Device therapy is an important adjunct to medical heart failure therapy. In a group of 31 consecutive HF patients who underwent CCM implant at our hospital, we observed improvement in a meaningful proportion of patients on several fronts: NYHA class, hospitalizations and hospitalized days, systolic and diastolic function, and weight reduction. Based on our single-center experience, CCM may provide an opportunity to augment the care of certain heart failure patients.
4.1 NYHA classNYHA class improvement of at least one class occurred in over 65% of the patients in this study. This is relatively consistent with prior studies, although our proportion improved is slightly less than what was observed in clinical trials and large registries [3,4,5]. That the proportion with NYHA class improvement was slightly lower than previously published may represent simple variation across populations, may be related to differences in comorbidities, or a limitation of our small sample size. However, as it is well documented that impoverished communities have worse HF outcomes, it is worth noting that this study represents data from one of the nation’s most destitute communities, at what is the hospital providing the most charity care in the USA [22, 26, 30]. Nonetheless, improved NYHA functional class is associated with lower risk of hospitalization, lower risk of all-cause mortality, as well as improvements in overall quality of life, and has been used as a benchmark endpoint for clinical improvement in HF [15].

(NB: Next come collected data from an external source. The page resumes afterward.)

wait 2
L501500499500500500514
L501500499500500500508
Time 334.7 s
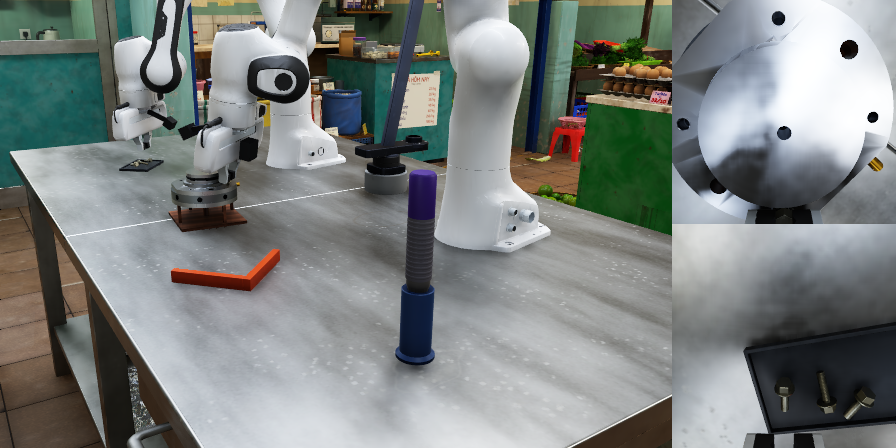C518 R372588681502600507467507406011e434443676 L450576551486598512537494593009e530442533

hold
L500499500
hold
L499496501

4.2 Annual hospitalizations and days hospitalizedHeart failure is the most common reason for hospitalization among Medicare patients and the second most common overall, resulting in over 1 million hospitalizations per year in the USA [24]. Mortality rates for Medicare patients is between 15 and 20% within 90 days of hospitalization, and all patients with depressed EF, regardless of age, have a 5-year mortality of 69%, and median survival of 6 months [7, 17]. Therefore, reduction in hospitalizations is its own indication of reduction in morbidity and may be a surrogate measure of other untoward outcomes. CCM therapy has previously been shown to reduce hospitalizations, and our findings are consistent with previously demonstrated reductions in HF hospitalizations [1, 3,4,5, 18]. Although the point-estimates were not significantly different, we observed lower annual hospitalizations and annual days hospitalized in patients who had CCM placed more proximate to HF diagnosis, which aligns with CRT literature describing improved outcomes if device placement occurs prior to initial HF hospitalization, with incrementally worse outcomes as time passes from index hospitalization to ultimate device implant [18, 20]. This suggests that it is not just the HF intervention itself (device or otherwise) that is critical, but also its timing that may have important implications regarding outcomes. Preventing hospitalizations is a central tenet in the therapy of HF patients, as well as being a focus of improvement to reduce healthcare costs [14, 30].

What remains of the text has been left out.